I was recently asked to clarify the difference between usability principles and guidelines.  Having written a page-full of answer, I thought it was worth popping on the blog.

As with many things the boundary between the two is not absolute … and also the term ‘guidelines’ tends to get used differently at different times!

However, as a general rule of thumb:

  • Principles tend to be very general and would apply pretty much across different technologies and systems.
  • Guidelines tend to be more specific to a device or system.

As an example of the latter, look at the iOS Human Interface Guidelines on “Adaptivity and Layout”   It starts with a general principle:

“People generally want to use their favorite apps on all their devices and in multiple contexts”,

but then rapidly turns that into more mobile specific, and then iOS specific guidelines, talking first about different screen orientations, and then about specific iOS screen size classes.

I note that the definition on page 259 of Chapter 7 of the HCI textbook is slightly ambiguous.  When it says that guidelines are less authoritative and more general in application, it means in comparison to standards … although I’d now add a few caveats for the latter too!

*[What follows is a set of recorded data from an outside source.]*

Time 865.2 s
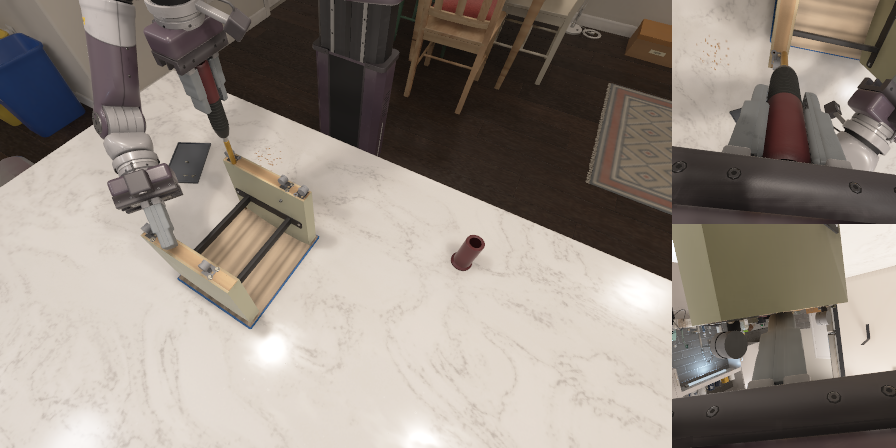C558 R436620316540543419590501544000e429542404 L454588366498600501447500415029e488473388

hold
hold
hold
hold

Basically in terms of ‘authority’, from low to high:

lowest principles agreed by community, but not mandated
guidelines proposed by manufacture, but rarely enforced
highest standards mandated by standards authority

In terms of general applicability, high to low:

highest principles very broad e.g. ‘observability’
guidelines more specific, but still allowing interpretation
lowest standards very tight

This ‘generality of application’ dimension is a little more complex as guidelines are often manufacturer specific so arguably less ‘generally applicable’ than standards, but the range of situations that standard apply to is usually much tighter.

On the whole the more specific the rules, the easier they are to apply.  For example, the general principle of observability requires that the designer think about how it applies in each new application and situation. In contrast, a more specific rule that says, “always show the current editing state in the top right of the screen” is easy to apply, but tells you nothing about other aspects of system state.

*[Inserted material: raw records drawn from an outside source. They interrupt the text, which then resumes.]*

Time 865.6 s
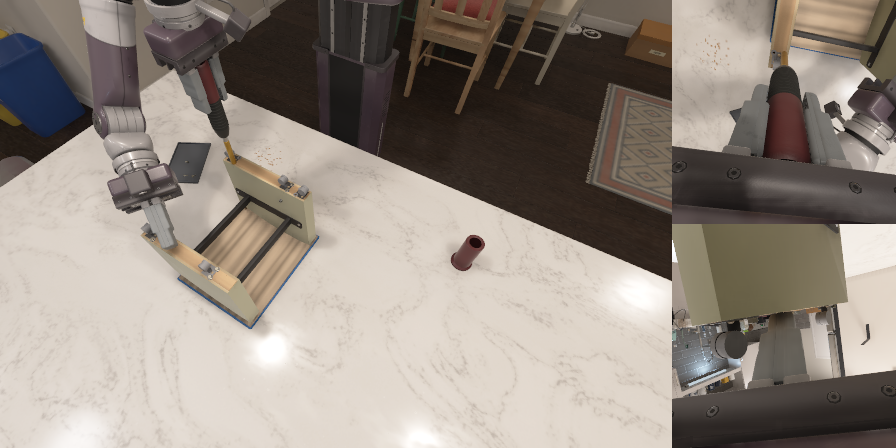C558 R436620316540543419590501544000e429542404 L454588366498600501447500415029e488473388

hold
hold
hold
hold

level of detail – scale matters

We get used to being able to zoom into every document picture and map, but part of the cartographer’s skill is putting the right information at the right level of detail.  If you took area maps and then scaled them down, they would not make a good road atlas, the main motorways would hardly be visible, and the rest would look like a spider had walked all over it.  Similarly if you zoom into a road atlas you would discover the narrow blue line of each motorway is in fact half a mile wide on the ground.

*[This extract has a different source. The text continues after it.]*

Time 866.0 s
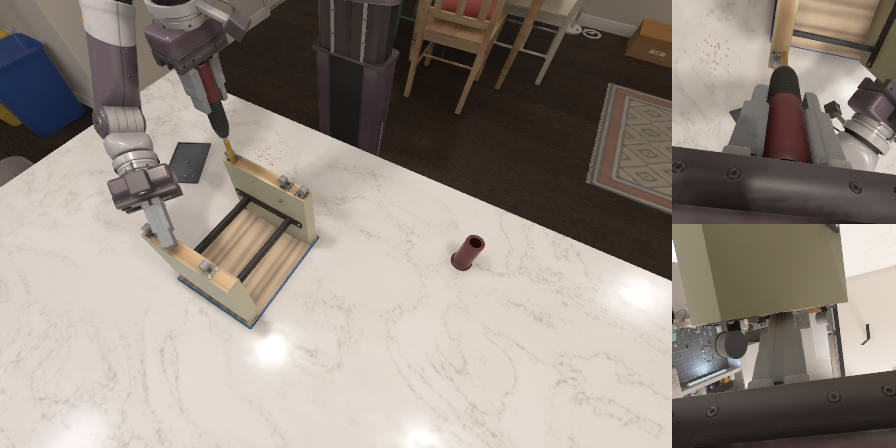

Nowadays we all use online maps that try to do this automatically.  Sometimes this works … and sometimes it doesn’t.

Here are three successive views of Google maps focused on Bournemouth on the south coast of England.

On the first view we see Bournemouth clearly marked, and on the next, zooming in a little Poole, Christchurch and some smaller places also appear.  So far, so good, as we zoom in more local names are shown as well as the larger place.

bournemouth-1  bournemouth-2

However, zoom in one more level and something weird happens, Bournemouth disappears.  Poole and Christchurch are there, but no  Bournemouth.


However, looking at the same level scale on another browser, Bournemouth is there still:


The difference between the two is the Hotel Miramar.  On the first browser I am logged into Google mail, and so Google ‘knows’ I am booked to stay in the Hotel Miramar (presumably by scanning my email), and decides to display this also.   The labels for Bournemouth and the hotel label overlap, so Google simply omitted the Bournemouth one as less important than the hotel I am due to stay in.

A human map maker would undoubtedly have simply shifted the name ‘Bournemouth’ up a bit, knowing that it refers to the whole town.  In principle, Google maps could do the same, but typically geocoding (e.g. Geonames) simply gives a point for each location rather than an area, so it is not easy for the software to make adjustments … except Google clearly knows it is ‘big’ as it is displayed on the first, zoomed out, view; so maybe it could have done better.

This problem of overlapping legends will be familiar to anyone involved in visualisation whether map based or more abstract.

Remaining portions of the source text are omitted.